Expression levels of 96 arbitrarily chosen proteins, and the correlation of expression with activity. (A) Proteins were expressed using auto-induction media, and cell lysates were analyzed by SDS-PAGE. Expression is detected by the presence of a strong band at the bottom of each gel (MW 12 kD), as indicated by the arrow. Each lane shows a different protein sample. The first lane in the top row is buffer, and the second lane shows cells harboring the empty vector showing background expression of endogenous E. coli proteins. (B) The correlation of expression and activity. The top row in each chart shows a graphic representation of the protein gels. A single asterisk (*) represents proteins that express at moderate levels and two asterisks (**) represent proteins that express at high levels. The second row shows the heme binding. Pink represents proteins that bind heme and red represents proteins with high heme binding. The third row shows the peroxidase data with light teal boxes representing proteins that have activity above background and dark teal boxes representing proteins having activity two-fold above background. The fourth row and fifth row shows esterase and lipase data, respectively, where shaded boxes indicate proteins that have activity above background. Vertical columns of colored boxes indicate a given protein exhibits several different activities.

Figure 6

Sequences of proteins chosen for purification and biochemical characterization.
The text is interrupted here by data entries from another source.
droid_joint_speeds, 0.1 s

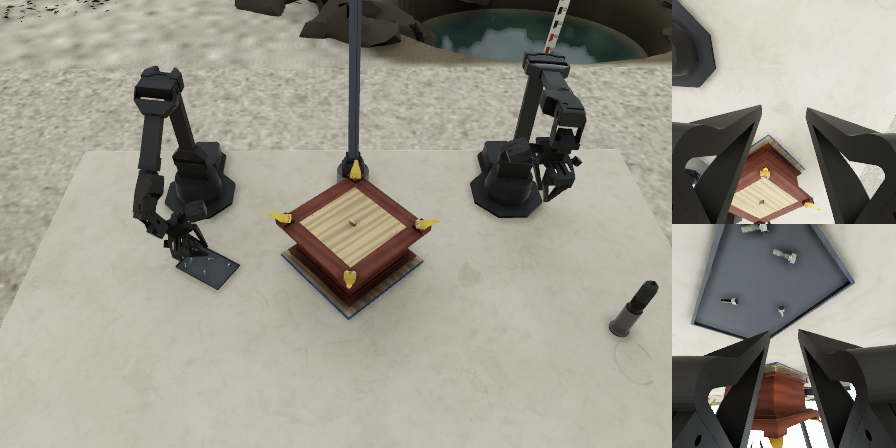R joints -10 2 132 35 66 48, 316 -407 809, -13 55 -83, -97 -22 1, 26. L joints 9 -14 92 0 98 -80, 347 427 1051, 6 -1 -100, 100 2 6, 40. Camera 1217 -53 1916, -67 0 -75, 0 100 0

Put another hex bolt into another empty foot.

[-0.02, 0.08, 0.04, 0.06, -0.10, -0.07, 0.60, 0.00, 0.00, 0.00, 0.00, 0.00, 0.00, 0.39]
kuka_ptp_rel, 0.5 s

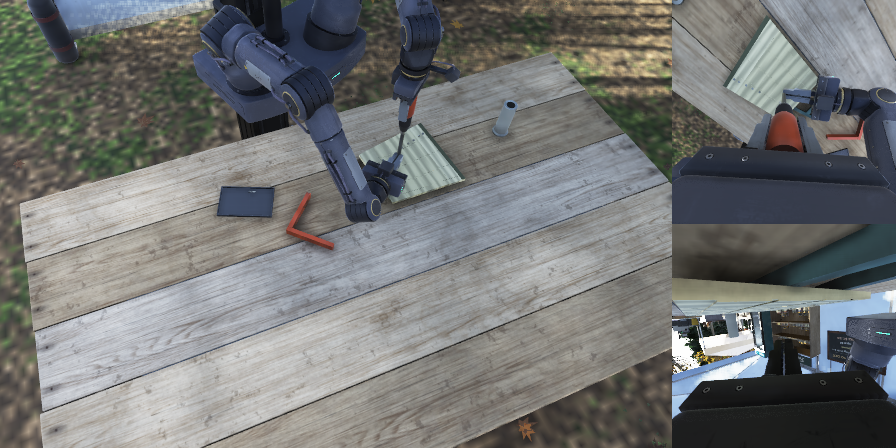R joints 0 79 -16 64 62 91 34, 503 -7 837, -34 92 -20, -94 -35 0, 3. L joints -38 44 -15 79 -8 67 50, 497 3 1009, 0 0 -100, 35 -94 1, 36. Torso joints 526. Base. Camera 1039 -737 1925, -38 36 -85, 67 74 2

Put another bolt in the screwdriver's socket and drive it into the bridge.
Top: Design template for 2nd generation proteins and the amino acid sequences of S824 and S836. Bottom: Design template for 3rd generation proteins and the amino acid sequences of WA20, WA32, T-C8 and T-D10. The sequences follow the binary pattern design with red indicating polar residues and yellow indicating nonpolar residues. Turn sequences and charged residues or glycine residues are highlighted in blue.

Figure 7

Kinetic profiles and rate constants calculated by Michaelis-Menten kinetics: (A) Peroxidase activity showing rate of product formation (oxidized ABTS) versus substrate (H₂O₂) concentration. The negative control includes buffer + heme + ABTS. (B) Esterase activity showing rate of p-nitrophenol formation versus substrate (p-nitrophenyl acetate) concentration. (C) Lipase activity showing rate of p-nitrophenol formation versus substrate (p-nitrophenyl palmitate) concentration.